Ele considera que o movimento se deve a um cenário macroeconômico pior, com inflação e juros altos, e uma intensificação das incertezas do setor privado quanto ao futuro da economia, ligadas tanto ao reforço do risco fiscal quanto às eleições neste ano.
“Daqui para frente teremos de um lado um aumento muito forte do custo de capital, e além disso temos uma incerteza grande com a guerra na Ucrânia e as eleições”, pontua.
Com a economia mundial caminhando para uma recessão, o setor privado tende a perder otimismo e ser mais cauteloso, reduzindo investimentos.
Entretanto, existem exceções, caso de setores como o de papel e celulose e construção civil, que seguem investindo, mesmo que em um ritmo menor.
Outro impacto positivo deve vir “de um conjunto de ações do governo para aumentar a renda das pessoas, o que pode aumentar a demanda e levar a investimentos. Serviços ainda está em processo de recuperação, e representa 70% do PIB, que está com ajuste de projeções, esperando altas maiores”.
Rocca destaca que a taxa de investimento brasileira tem sido baixa desde a década de 1980, indicando uma falta de demanda no setor privado para investir.
Uma exceção, afirma, é o setor de infraestrutura, em que não há falta de demanda de investidores, mas sim falta de oferta de projetos.
“Precisa aumentar investimentos na área, em especial privados. O Brasil investe cerca de 2% do PIB, deveria ser 4%, 5%. Para isso, falta mais segurança jurídica e projetos executivos bem feitos. O governo tomou medidas que devem incentivar investimentos na área, mas ainda poderia fazer mais”, avalia.
O pesquisador da FGV ressalta que, comparando com outros países de realidade econômica semelhante à brasileira, a taxa de investimentos no Brasil é “muito baixa”, o que demonstra um potencial de aumento de eficiência e de crescimento maior do PIB caso os investimentos subissem.
“Quando a taxa era alta, de 25%, nos anos 1970, crescíamos 8%, 10% ao ano, então é fundamental para o país voltar a crescer e voltar a investir. As taxas atuais melhoraram, mas ainda são pequenas”, avalia.
“Sem investimentos, o Brasil não vai voltar a crescer de forma sustentável, não pode ter base de crescimento só em consumo”.

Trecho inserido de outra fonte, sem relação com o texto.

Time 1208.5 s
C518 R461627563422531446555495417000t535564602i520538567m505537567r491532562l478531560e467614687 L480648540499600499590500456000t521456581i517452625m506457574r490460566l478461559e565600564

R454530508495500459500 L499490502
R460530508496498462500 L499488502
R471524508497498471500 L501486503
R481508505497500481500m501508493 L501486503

Para isso, ele acredita ser importante que o Brasil reduza o nível atual de desemprego, melhorando a perspectiva de demanda, e ofereça mais confiança aos investidores sobre o futuro.
“Tem que ter uma perspectiva de crescimento, além de segurar gastos públicos, porque como estão agora criam muita incerteza no que diz respeito à tributação futura”, diz.